CDC declined to comment on the discussion. A report released in November described the program as “resource-intensive, with low yield” and concluded that “symptom-based screening programs are ineffective.”
Cuccinelli said it was unconscionable that DHS would have withdrawn its workers at a time the country was facing significant threats.
“The idea that we wouldn’t do anything strikes me as unsupportable — that’s not even plausible Monday morning quarterbacking,” he said.
The program remained largely intact until Sept. 13, when the CDC announced its official end — eight months after its inception and six months after officials recall learning it wasn’t working.
And while the number of federal workers who fell ill was not an eye-popping amount, “it was enough to make you concerned with what’s going on,” said the former HHS official.
‘Risk on the front line’
While far greater than the rate of passengers detected, Cuccinelli told CNBC he didn’t find the incidence of infection among his workforce concerning: The coronavirus transmission rate was roughly the same as the broader public, and the agency couldn’t be sure they didn’t pick it up outside of work.
“There’s always risk for people on the front line,” Cuccinelli said. “But what we have found, including with our own front-line folks is that those individuals tended to be the ones who have caught the virus have done so at rates similar to the communities in which they were working.”
Unions like the American Federation of Government Employees lobbied lawmakers to include in the Covid stimulus bill “automatic presumption of workplace illness” to help workers access greater sick leave and workers’ compensation. Until the final text of the $900 billion relief deal is made public, it remains unclear whether lawmakers included these protections. They have not been major items in negotiations.
Customs and Border Protection had not recorded an officer death since 2015. In 2020, there have been nine deaths, all due to Covid-19. Memorial pages set up in remembrance of Palmer and his colleague CK Yan said the two men contracted the virus while at work.
“U.S. Customs and Border Protection Officer Omar Palmer performed many assigned tasks with professionalism and integrity, his passing was tragic and we kindly ask that you respect his family’s privacy during this difficult time,” an agency spokesman at JFK said.
Palmer lived with his mother, herself a former DHS employee, and took strict precautions to protect her health, Williams said.
He limited his contact, and wore gloves and masks.

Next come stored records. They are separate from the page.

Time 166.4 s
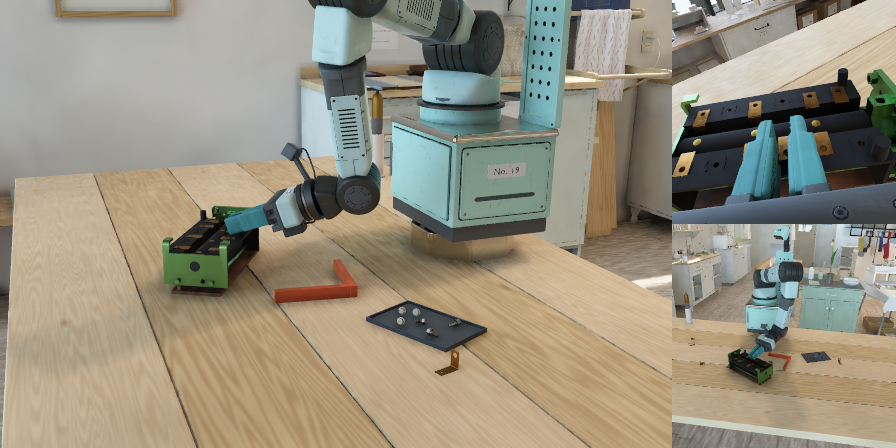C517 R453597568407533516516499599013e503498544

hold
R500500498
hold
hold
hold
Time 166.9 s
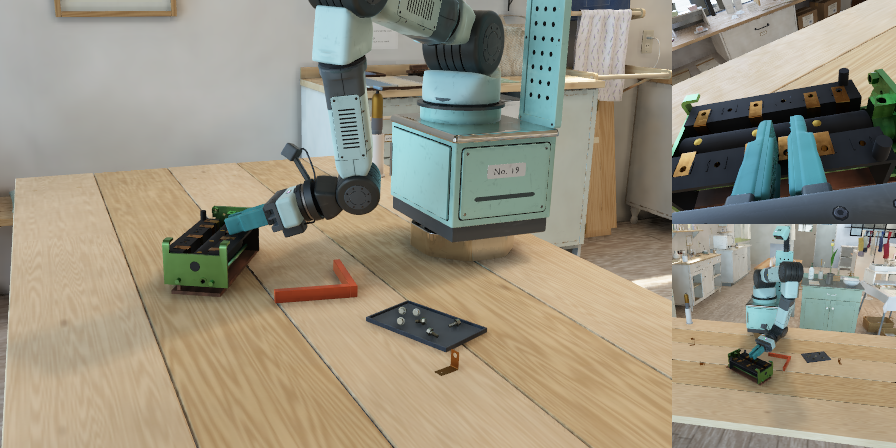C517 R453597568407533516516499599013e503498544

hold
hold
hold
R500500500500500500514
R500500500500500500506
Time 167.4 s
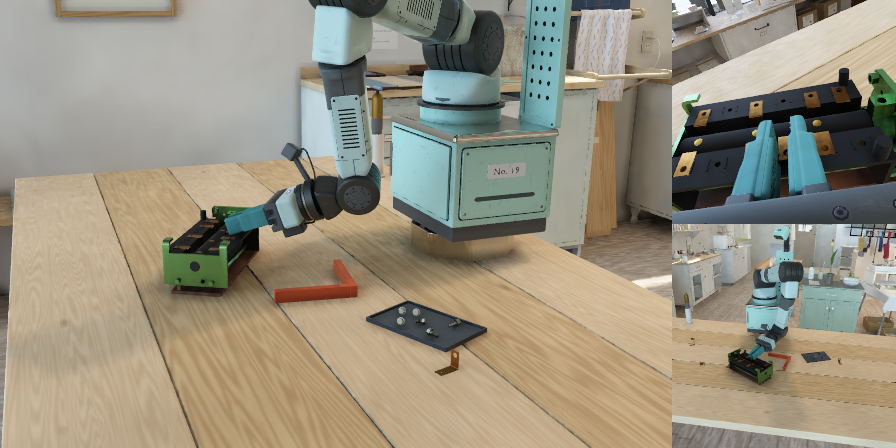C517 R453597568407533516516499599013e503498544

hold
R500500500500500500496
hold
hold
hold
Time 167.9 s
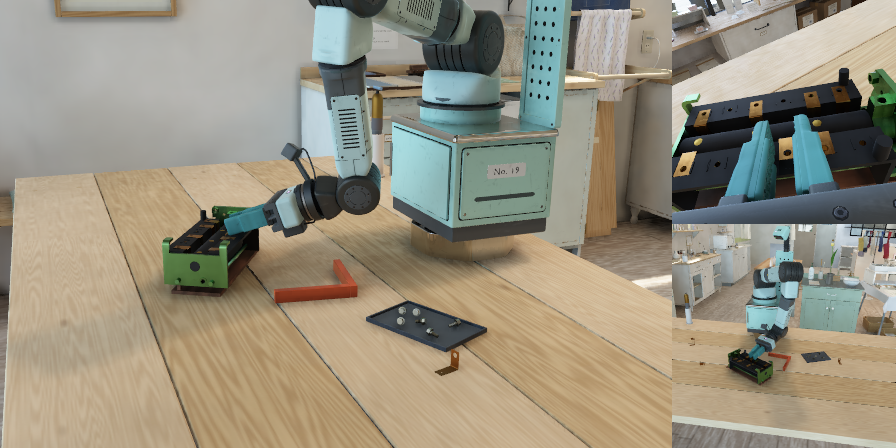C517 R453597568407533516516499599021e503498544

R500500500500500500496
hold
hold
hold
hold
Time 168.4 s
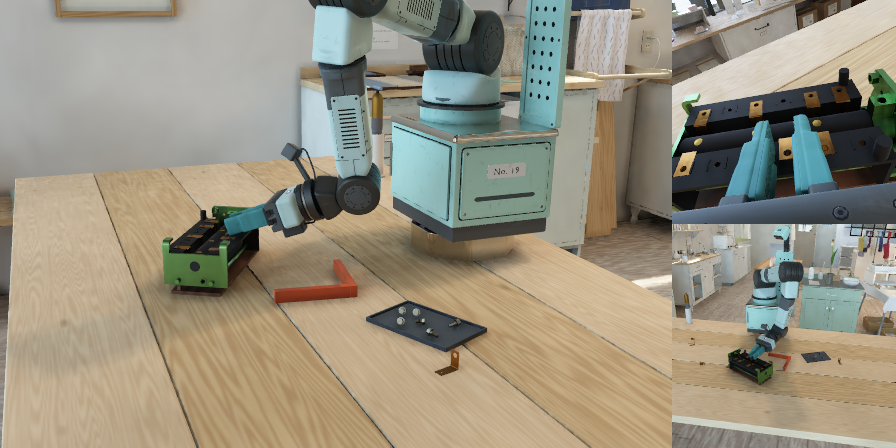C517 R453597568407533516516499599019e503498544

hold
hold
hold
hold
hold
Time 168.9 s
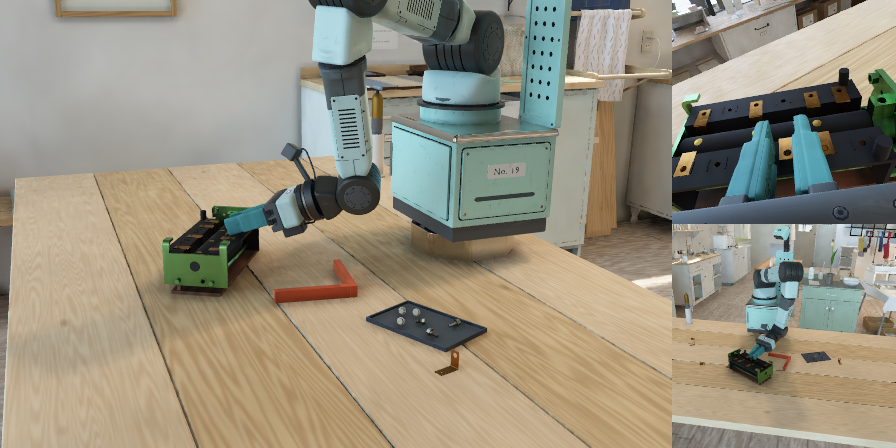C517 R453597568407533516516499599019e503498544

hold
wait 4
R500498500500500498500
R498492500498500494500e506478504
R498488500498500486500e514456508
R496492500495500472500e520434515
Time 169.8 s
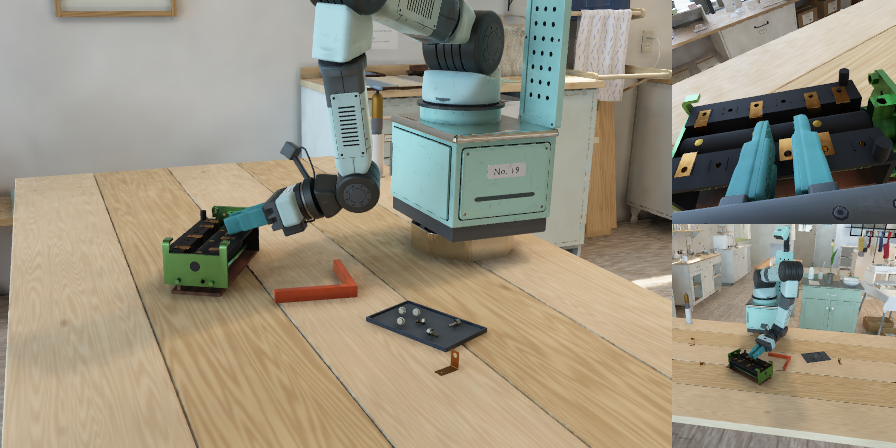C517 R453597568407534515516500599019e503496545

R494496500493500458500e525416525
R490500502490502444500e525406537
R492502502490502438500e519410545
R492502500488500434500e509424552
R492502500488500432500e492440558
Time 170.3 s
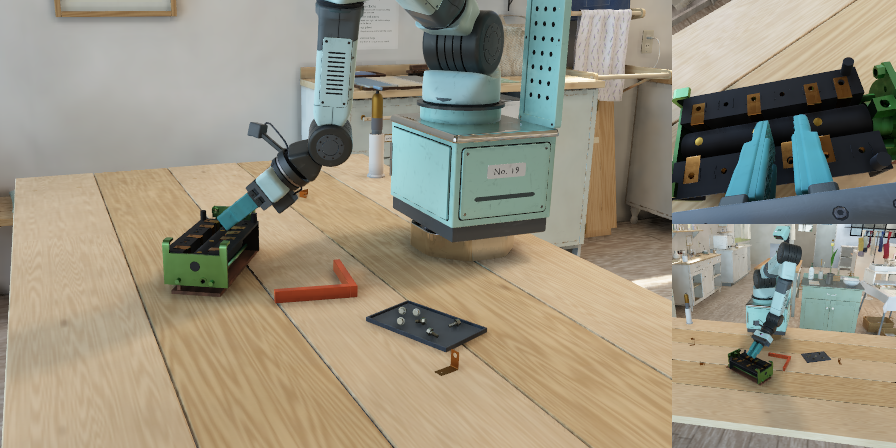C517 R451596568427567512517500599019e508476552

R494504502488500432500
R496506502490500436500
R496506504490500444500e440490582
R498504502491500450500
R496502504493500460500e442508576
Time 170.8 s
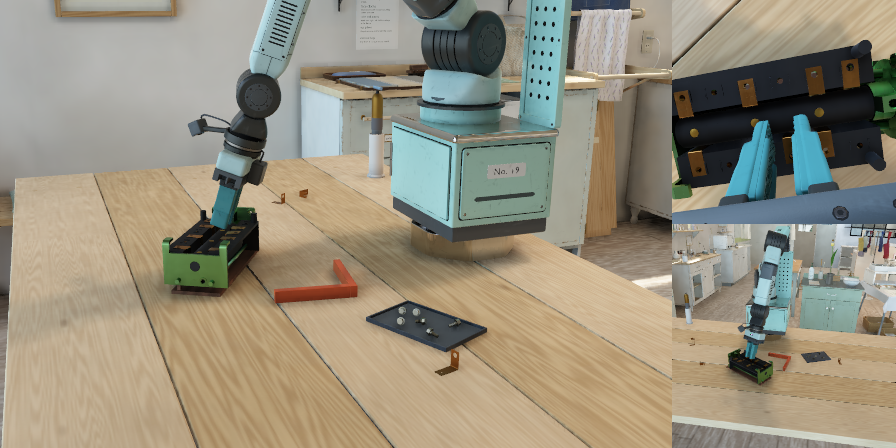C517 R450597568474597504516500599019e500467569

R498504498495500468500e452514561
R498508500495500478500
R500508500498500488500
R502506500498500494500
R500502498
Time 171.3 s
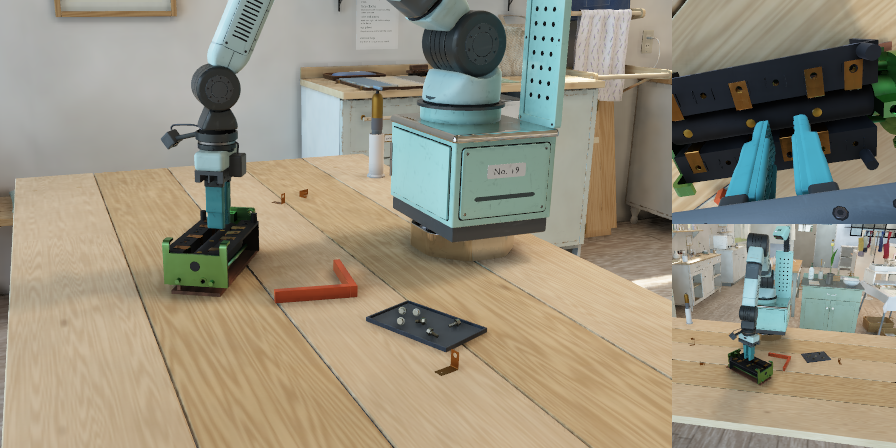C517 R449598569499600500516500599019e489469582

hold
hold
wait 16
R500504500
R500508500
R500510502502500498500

On April 1, he planned to visit Williams’ adult daughters at their home in Brooklyn to drop off a package of N95 masks and gloves, then in short supply around the country. Instead, he called to notify her he had be quarantining after being exposed to Covid at the airport.
By the end of the week, he was in intensive care, and two weeks later, on a ventilator and in a coma.
Palmer died May 4. He was 40. Williams visits his grave, and she wonders what government brass could have done to save him.
“It’s irresponsible. It’s murder,” Williams said, holding back tears. “When you know better, you should do better. There is no excuse.”
— CNBC’s Patrick Manning, Karina Hernandez and Scott Zamost contributed reporting.